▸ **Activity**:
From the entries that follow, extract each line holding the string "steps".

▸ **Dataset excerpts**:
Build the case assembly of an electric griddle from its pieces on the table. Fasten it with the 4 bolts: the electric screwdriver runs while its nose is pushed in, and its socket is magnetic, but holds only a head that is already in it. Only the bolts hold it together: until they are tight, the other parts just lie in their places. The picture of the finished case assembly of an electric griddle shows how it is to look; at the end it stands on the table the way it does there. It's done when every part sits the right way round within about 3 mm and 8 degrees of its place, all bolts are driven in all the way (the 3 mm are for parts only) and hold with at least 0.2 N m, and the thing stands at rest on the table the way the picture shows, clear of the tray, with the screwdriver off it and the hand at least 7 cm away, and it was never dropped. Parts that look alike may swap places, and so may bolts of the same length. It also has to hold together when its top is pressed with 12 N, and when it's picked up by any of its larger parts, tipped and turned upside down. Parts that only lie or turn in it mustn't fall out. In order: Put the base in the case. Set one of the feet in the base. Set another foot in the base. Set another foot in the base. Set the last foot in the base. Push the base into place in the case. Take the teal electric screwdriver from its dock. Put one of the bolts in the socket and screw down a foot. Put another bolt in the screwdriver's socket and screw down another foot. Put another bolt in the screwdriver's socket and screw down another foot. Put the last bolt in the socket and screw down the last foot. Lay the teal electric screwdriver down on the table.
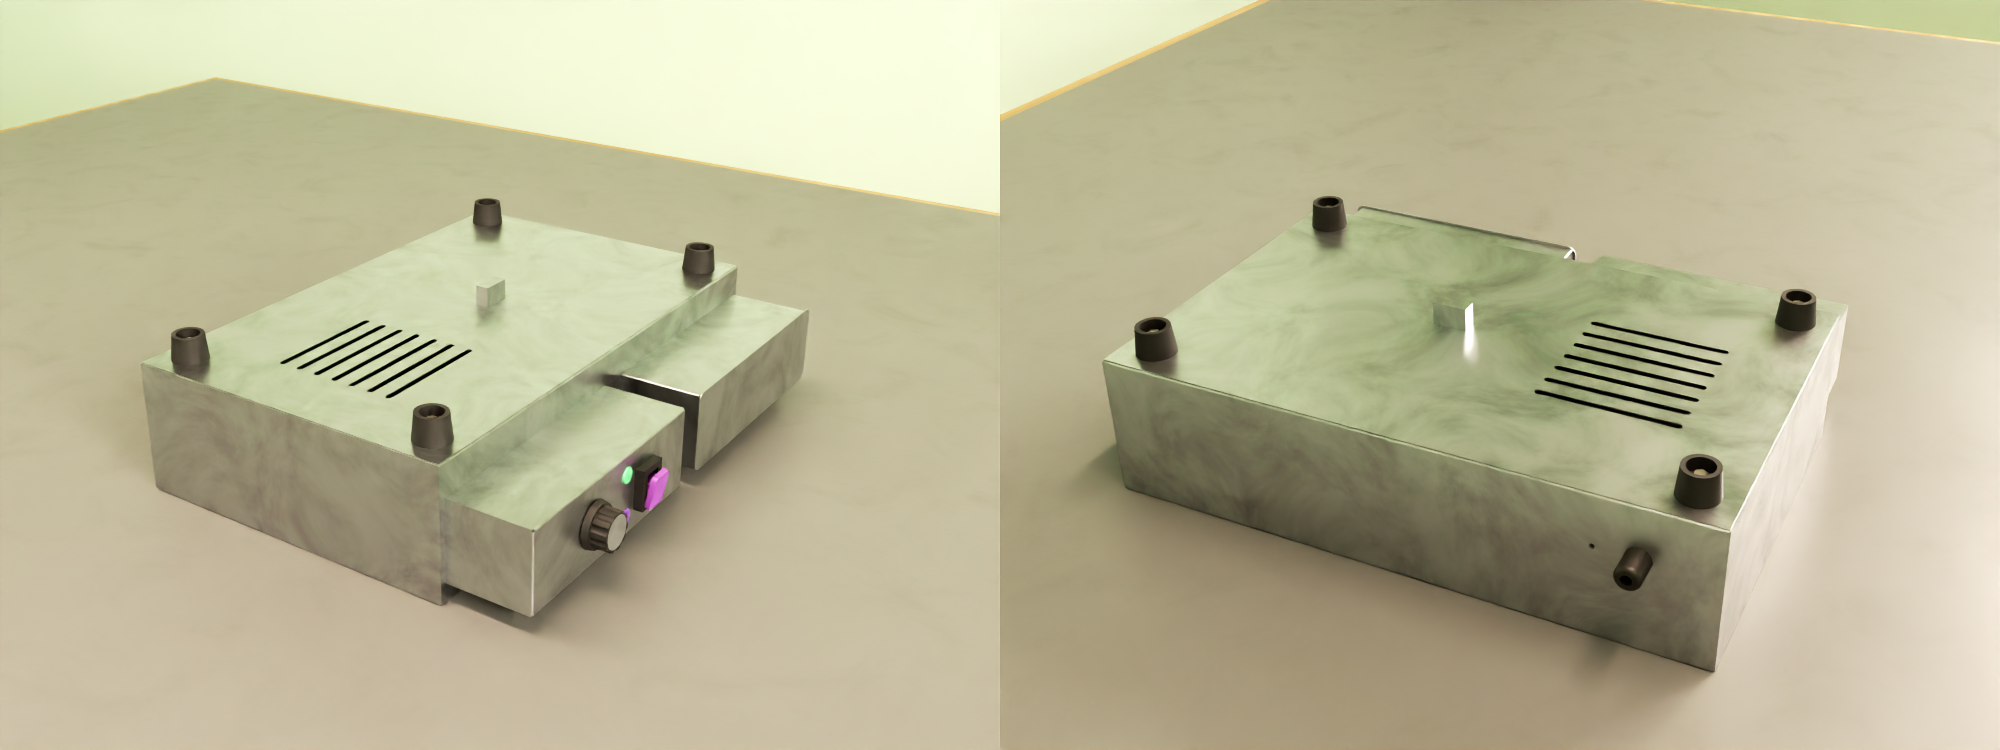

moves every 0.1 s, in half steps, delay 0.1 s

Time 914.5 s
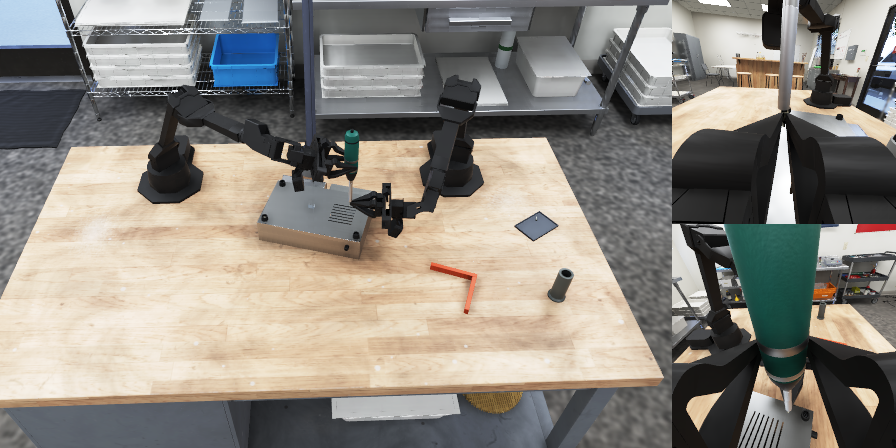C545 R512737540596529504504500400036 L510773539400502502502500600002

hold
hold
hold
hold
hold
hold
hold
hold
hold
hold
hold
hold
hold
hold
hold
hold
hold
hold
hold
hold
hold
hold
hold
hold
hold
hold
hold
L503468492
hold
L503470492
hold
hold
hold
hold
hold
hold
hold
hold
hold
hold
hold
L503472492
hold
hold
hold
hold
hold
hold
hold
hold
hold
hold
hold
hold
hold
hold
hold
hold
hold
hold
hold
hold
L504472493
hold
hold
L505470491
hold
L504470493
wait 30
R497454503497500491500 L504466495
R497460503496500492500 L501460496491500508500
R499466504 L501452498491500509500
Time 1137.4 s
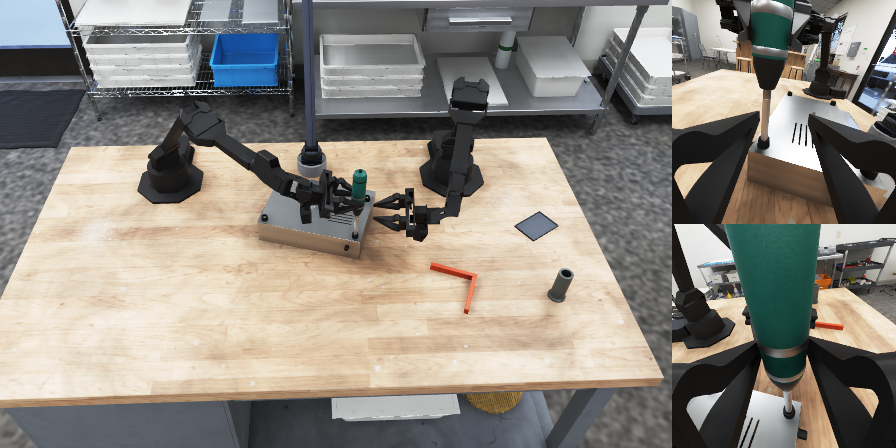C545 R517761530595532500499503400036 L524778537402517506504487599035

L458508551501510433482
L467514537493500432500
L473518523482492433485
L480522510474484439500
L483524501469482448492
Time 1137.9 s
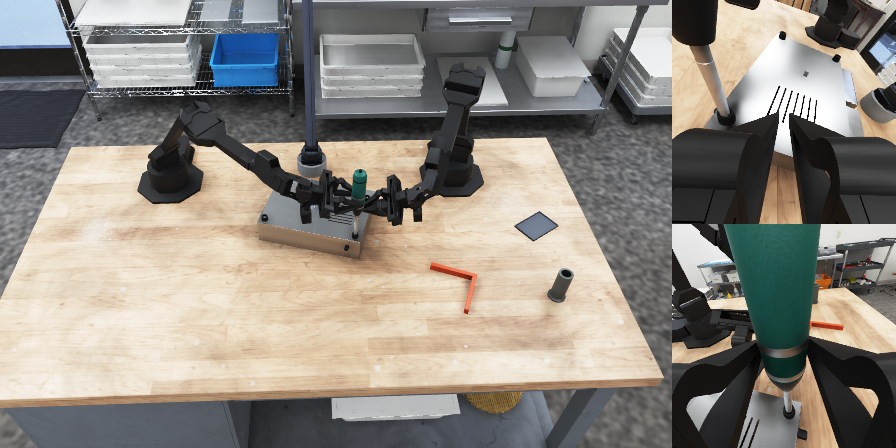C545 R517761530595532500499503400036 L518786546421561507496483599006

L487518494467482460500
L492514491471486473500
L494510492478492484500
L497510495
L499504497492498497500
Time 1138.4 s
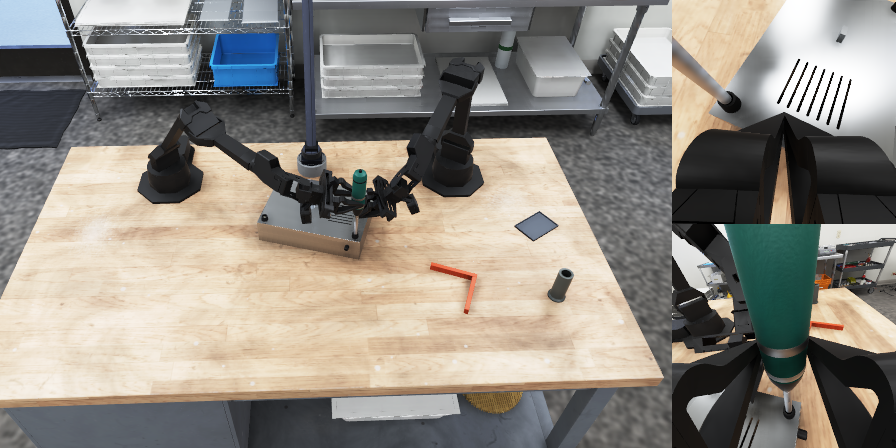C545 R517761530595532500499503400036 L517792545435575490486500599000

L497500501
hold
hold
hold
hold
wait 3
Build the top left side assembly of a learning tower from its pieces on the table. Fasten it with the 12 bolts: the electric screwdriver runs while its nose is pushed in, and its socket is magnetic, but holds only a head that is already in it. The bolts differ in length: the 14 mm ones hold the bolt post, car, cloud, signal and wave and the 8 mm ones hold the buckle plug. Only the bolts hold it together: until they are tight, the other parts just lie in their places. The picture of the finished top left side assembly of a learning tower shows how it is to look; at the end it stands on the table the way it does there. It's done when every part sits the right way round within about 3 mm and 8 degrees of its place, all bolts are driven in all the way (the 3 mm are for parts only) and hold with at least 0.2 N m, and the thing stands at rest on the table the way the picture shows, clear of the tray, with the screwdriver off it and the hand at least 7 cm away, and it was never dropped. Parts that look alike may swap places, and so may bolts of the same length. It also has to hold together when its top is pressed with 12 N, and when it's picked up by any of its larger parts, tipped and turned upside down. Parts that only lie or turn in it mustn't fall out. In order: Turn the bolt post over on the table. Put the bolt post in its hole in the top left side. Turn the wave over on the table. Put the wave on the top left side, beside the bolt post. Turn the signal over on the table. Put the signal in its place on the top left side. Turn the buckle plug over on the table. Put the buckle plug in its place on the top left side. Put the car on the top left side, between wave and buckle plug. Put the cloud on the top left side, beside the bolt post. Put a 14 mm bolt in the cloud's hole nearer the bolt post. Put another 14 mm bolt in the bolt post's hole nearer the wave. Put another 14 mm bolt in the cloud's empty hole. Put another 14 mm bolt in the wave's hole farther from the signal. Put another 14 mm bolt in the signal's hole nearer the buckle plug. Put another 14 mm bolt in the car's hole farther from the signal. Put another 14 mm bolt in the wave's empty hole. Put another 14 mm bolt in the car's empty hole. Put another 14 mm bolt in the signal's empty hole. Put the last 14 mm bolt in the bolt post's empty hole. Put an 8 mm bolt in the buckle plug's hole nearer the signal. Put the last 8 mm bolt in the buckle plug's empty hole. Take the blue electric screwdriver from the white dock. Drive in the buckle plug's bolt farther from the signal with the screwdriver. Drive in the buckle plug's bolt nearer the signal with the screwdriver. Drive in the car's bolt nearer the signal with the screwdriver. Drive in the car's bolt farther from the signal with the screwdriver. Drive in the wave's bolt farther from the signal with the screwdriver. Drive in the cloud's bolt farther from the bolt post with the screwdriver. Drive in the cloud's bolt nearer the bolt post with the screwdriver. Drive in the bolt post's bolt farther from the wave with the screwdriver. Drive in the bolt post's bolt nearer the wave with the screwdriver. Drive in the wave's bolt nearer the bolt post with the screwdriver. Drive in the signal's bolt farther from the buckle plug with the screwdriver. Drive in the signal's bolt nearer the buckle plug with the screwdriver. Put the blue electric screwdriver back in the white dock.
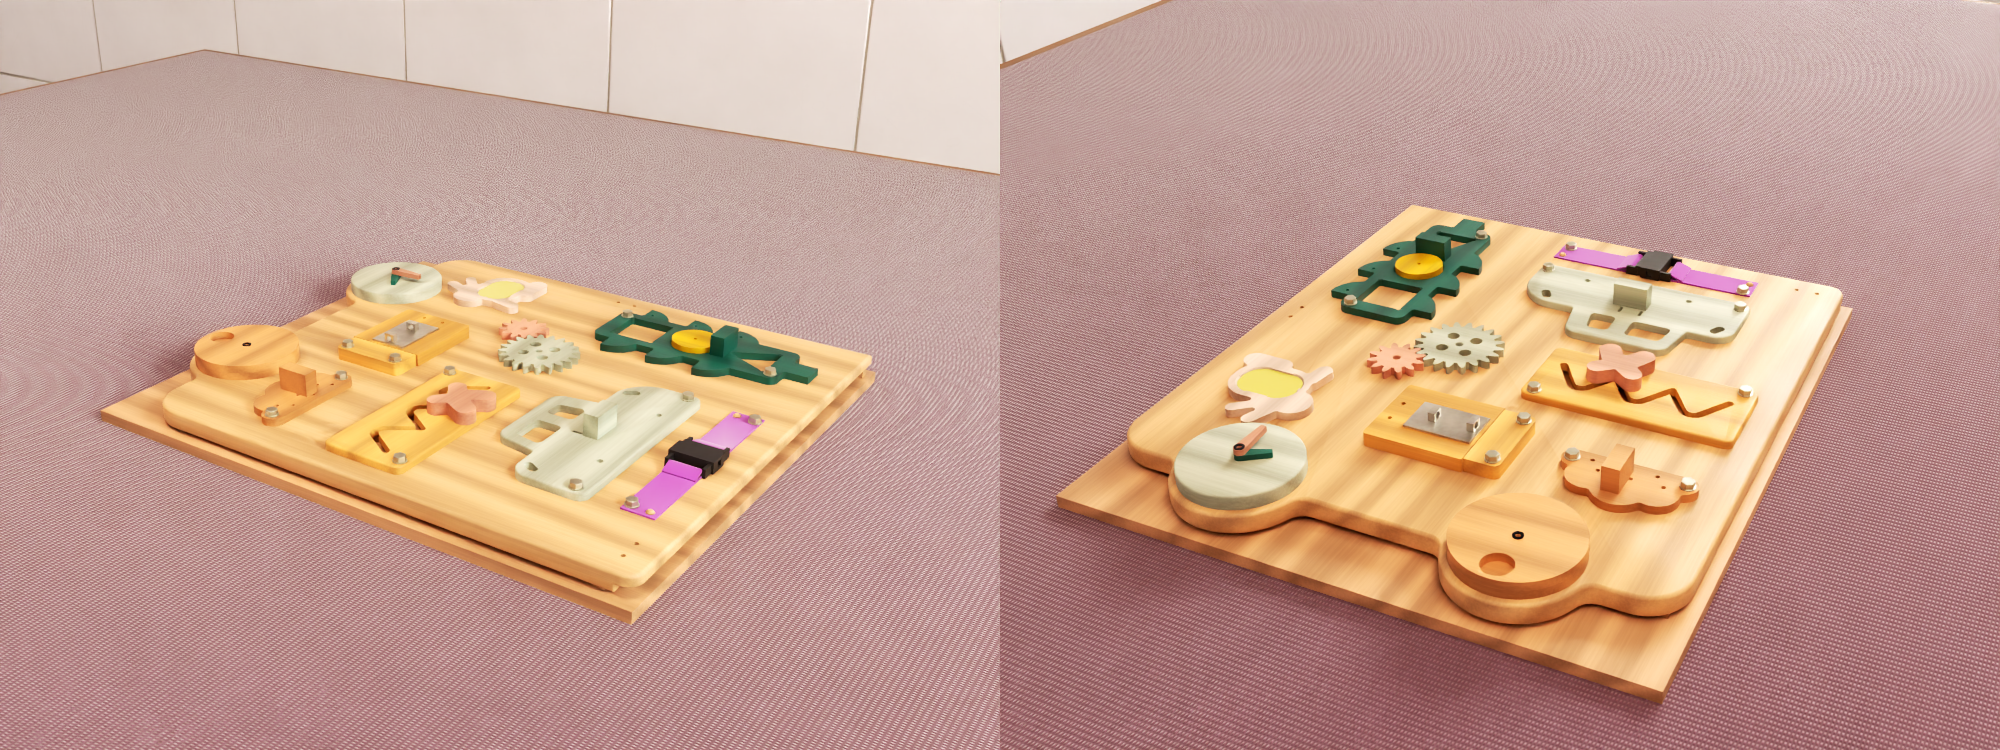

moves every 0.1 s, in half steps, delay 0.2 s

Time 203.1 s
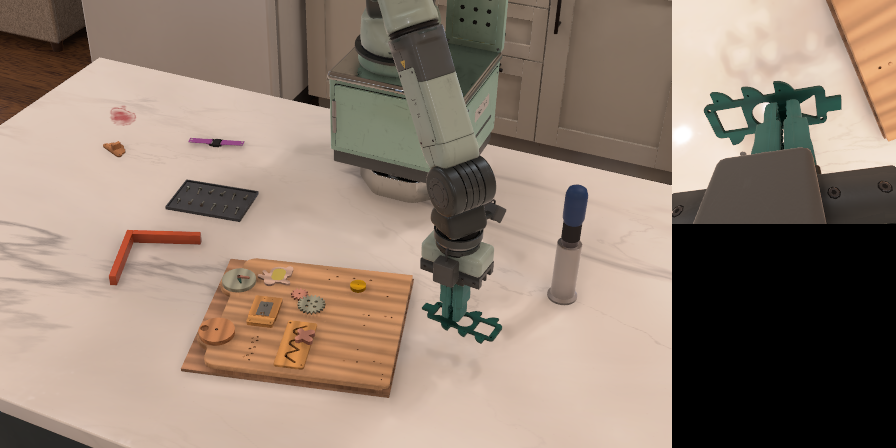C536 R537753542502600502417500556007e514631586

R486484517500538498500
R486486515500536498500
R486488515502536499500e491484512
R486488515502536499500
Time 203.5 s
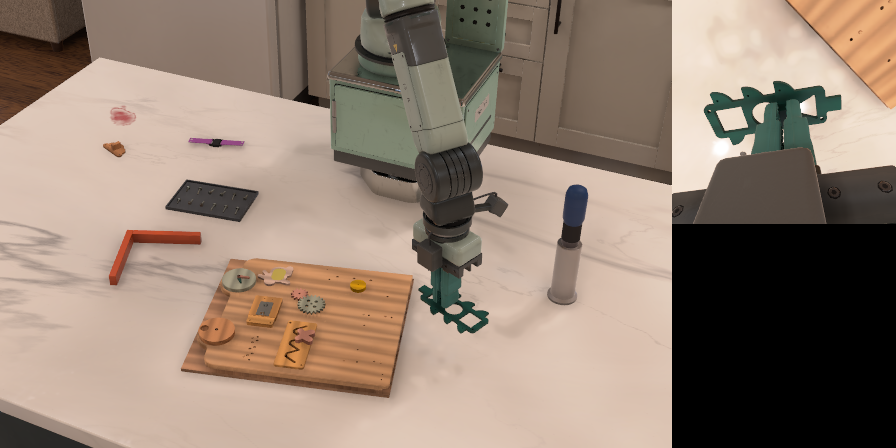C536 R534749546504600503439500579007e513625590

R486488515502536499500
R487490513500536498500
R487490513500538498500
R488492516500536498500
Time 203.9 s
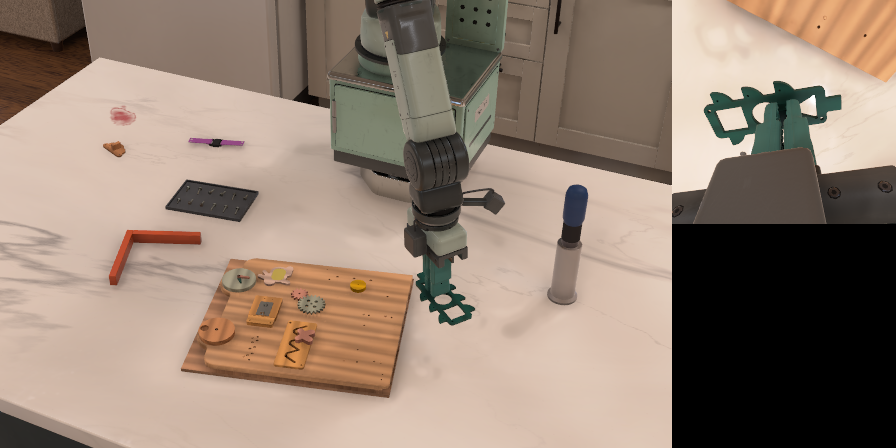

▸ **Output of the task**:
moves every 0.1 s, in half steps, delay 0.1 s
moves every 0.1 s, in half steps, delay 0.2 s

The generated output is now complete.